Due to almost two centuries of construction on the palaces,
there are different stylistic solutions from Renaissance,
Romanesque, Gothic to late Renaissance, and the influence of many
famous Trogir masters of palace builders: Andrija Aleši, Nikola
Firentinac and Ivan Duknović - who gave their personal
characteristics.
The so-called small Ćipiko Palace is located in
the main longitudinal street, opposite the town lodge and the church
of St. Martin (Barbara). An ancient pavement of a possible agora
(forum) of Traguria was discovered on the ground floor of the
palace.
The palace is a set of houses whose core is a
courtyard with a porch and an external staircase. The earliest phase
of these houses dates back to the 13th century, in the Romanesque
style (towards the door with a sickle arch located in the courtyard
or through the Romanesque window on the third floor), visible from
the main square.
The Ćipiko family acquired these houses in
the 1980s, and made changes to them in the Renaissance style, in
which Ivan Duknović probably took part.
The wing of the
palace on the south side of the yard is closed by a house that once
belonged to the Lucić family. The volume, with its façade to the
east, towards the main longitudinal street, to the south-western
edge of the square, faces the Grand Lodge, and belonged until 1481
to the merchants, the brothers Nikola and Ivan Salamunić.
At
the front of the building, in the level of the first floor, there
are two Gothic trifores, of which the left is a replica from the
middle of the 20th century.
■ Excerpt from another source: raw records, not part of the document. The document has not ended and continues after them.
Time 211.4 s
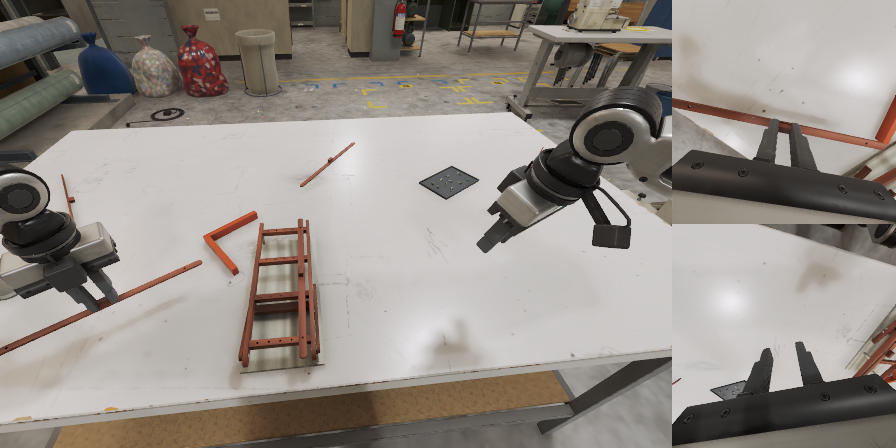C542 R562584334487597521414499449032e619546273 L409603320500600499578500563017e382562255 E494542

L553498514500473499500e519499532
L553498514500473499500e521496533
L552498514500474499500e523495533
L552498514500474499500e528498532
On the right triforium, which dates from
the beginning of the 15th century, a Renaissance frame with the coat
of arms of the Ćipiko family was subsequently added. Trifora is
probably the work of the builder and sculptor Petar Pozdančić from
the 1410s. There is a porch in the yard on the west side, and an
external staircase on the east side.
The yard underwent a
change in the eighties of the 15th century, at a time when the
houses became the property of the Ćipiko family, and on the west and
north sides, they received balconies on the level of the first and
long floors. The balcony railing on the first floor is composed of
stone slabs, inside which are circles with inscribed four-leaf
clover. Between these plates are inserted smaller plates with a
Renaissance motif of flutes - grooves on which are the coats of arms
of the Ćipiko family.
The portal on the first floor and the
top of the stairs are decorated with candelabras, which are the work
of Nikola Florentinac.
The portal to the Square, which faces the
Cathedral, was built by Ivan Duknović,
The Gothic triforium and
the courtyard with colonnades and galleries in the middle of this
building are entirely the work of Andrija Alešija.
Together with
the pilasters, the palace has a total of about 10 m of fence in the
inner courtyard of 41 m2. The pilasters were carved separately from
the parapet slabs and then mounted as monolithic "captains" to which
traforged slabs were added on the sides.
The gallery in the
Ćipiko Palace extends over the two wings of the courtyard (570 and
426 cm), while the stairs rise along the third wing.
On the south
door is a sculpture with lions by Nicola Florentinac and the
inscription: NOSCE TE IPSUM, whose translation is: Get to know
yourself.
On the balcony of the first floor is a pillar with a
capital of Gothic style characteristics that accepts the balcony of
the second floor, unsuccessfully reconstructed with a concrete beam.